Eagleton returned to criticism with The Ideology of the Aesthetic (1990), in which he illustrates how social and political forces influence a society's aesthetic conceptualizations. His analysis considers the work of Benjamin, Theodor Adorno, G. W. F. Hegel, Martin Heidegger, Immanuel Kant, and Friedrich Nietzsche to examine how these forces affect the formation of aesthetic thought. In Ideology (1991), Eagleton scrutinizes the concept of ideology itself and its various manifestations, again providing a survey of major theoretical positions and their proponents in the process. In Heathcliff and the Great Hunger (1995), Eagleton proposes that Heathcliff in Emily Brontë's Wuthering Heights was actually a refugee from the great Irish potato famine. In this series of essays, Eagleton confronts what he considers to be a revisionist view of Irish history, one that seeks to diminish the impact of the potato famine and nineteenth-century English politics on the period's writers. Eagleton also addressed issues concerning Irish culture in the essay collection Crazy John and the Bishop (1999).
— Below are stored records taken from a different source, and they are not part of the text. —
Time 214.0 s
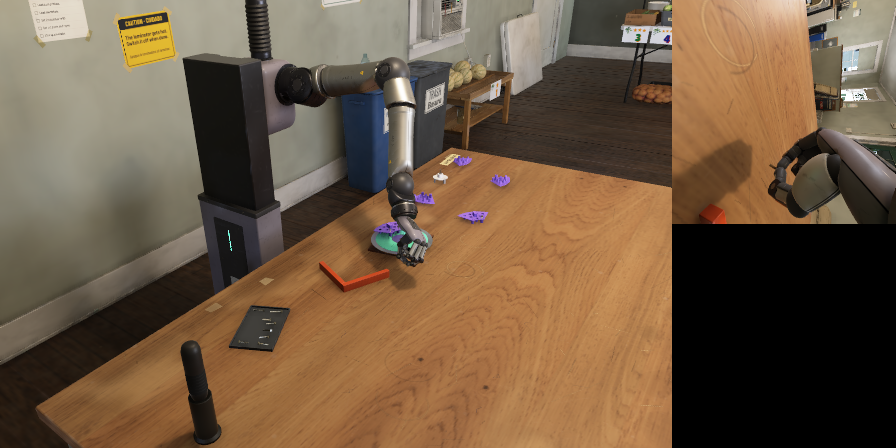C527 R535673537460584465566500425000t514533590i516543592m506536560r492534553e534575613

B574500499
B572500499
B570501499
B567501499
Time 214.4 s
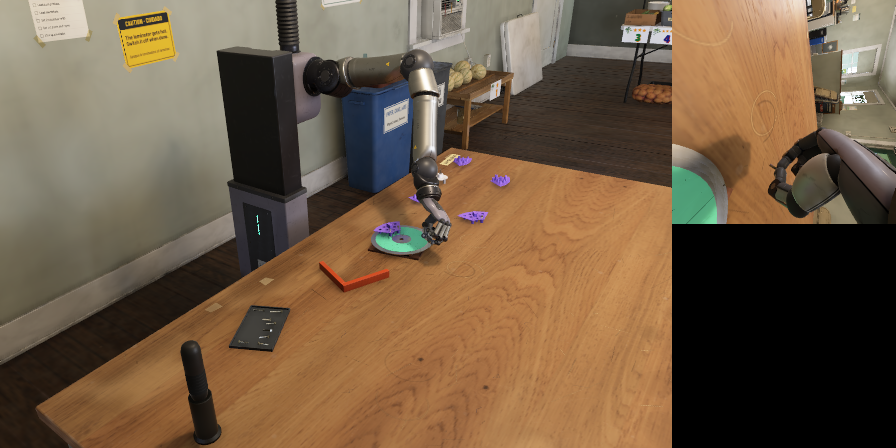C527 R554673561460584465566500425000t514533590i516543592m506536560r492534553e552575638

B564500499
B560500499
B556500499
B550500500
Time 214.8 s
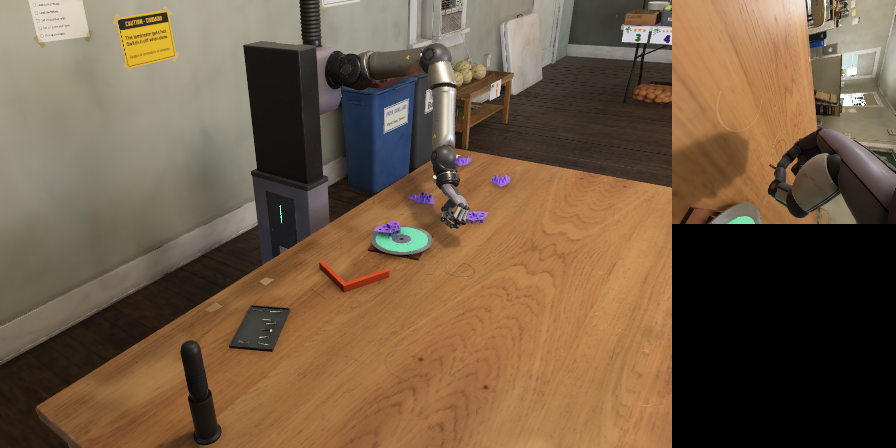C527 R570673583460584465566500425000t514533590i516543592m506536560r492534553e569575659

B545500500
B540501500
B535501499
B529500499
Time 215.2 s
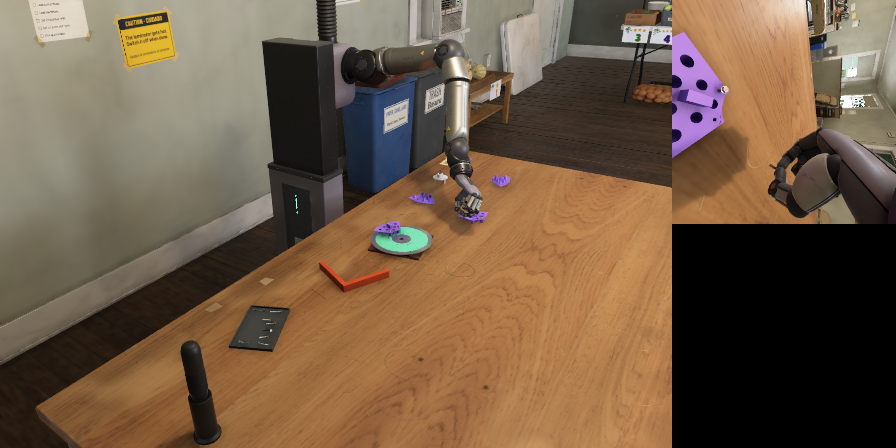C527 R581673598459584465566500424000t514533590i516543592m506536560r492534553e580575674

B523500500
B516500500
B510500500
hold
In The Illusions of Postmodernism (1996), Eagleton defends the relevance of Marxist theory against the current preference among critics for postmodernism. He argues that postmodernism, with its view of the world as fragmented and truth as indeterminate, is an inadequate successor to Marxism, which in its critique of capitalism can offer a more concrete moral vision for society.
Critical Reception
Even those colleagues who disagree with Eagleton's Marxist position and interpretation of ideology tend to commend his passionate writing. Eagleton has been praised for his humor and wit as well as for demonstrating a graceful style. In his first major work, Marxism and Literary Criticism, Eagleton was hailed not only for his writing technique but for his concise explication of the obtuse theories of European Marxist critics and his provoking treatment of the author as “producer.” He was criticized, however, for a lack of textual examples and for being too self-referential. His second major work, Literary Theory, was similarly lauded by critics for serving as an accessible, comprehensible introduction to its subject. The book was also praised for its consideration of the relationship between literary theories and the ideological conditions in which they arise. On the other hand, many critics rejected his suggestion that literature and literary theory are illusions and that the study of literature be replaced with the study of rhetoric. The Ideology of the Aesthetic and Ideology also elicited considerable critical response, with many commending Eagleton's impressive range and insight into their subjects, and others finding his arguments flawed and merely polemical. His critics notwithstanding, Eagleton remains a prominent literary theorist, one who, having reexamined the tradition of criticism and the role of the critic, has greatly influenced both students and professional academics.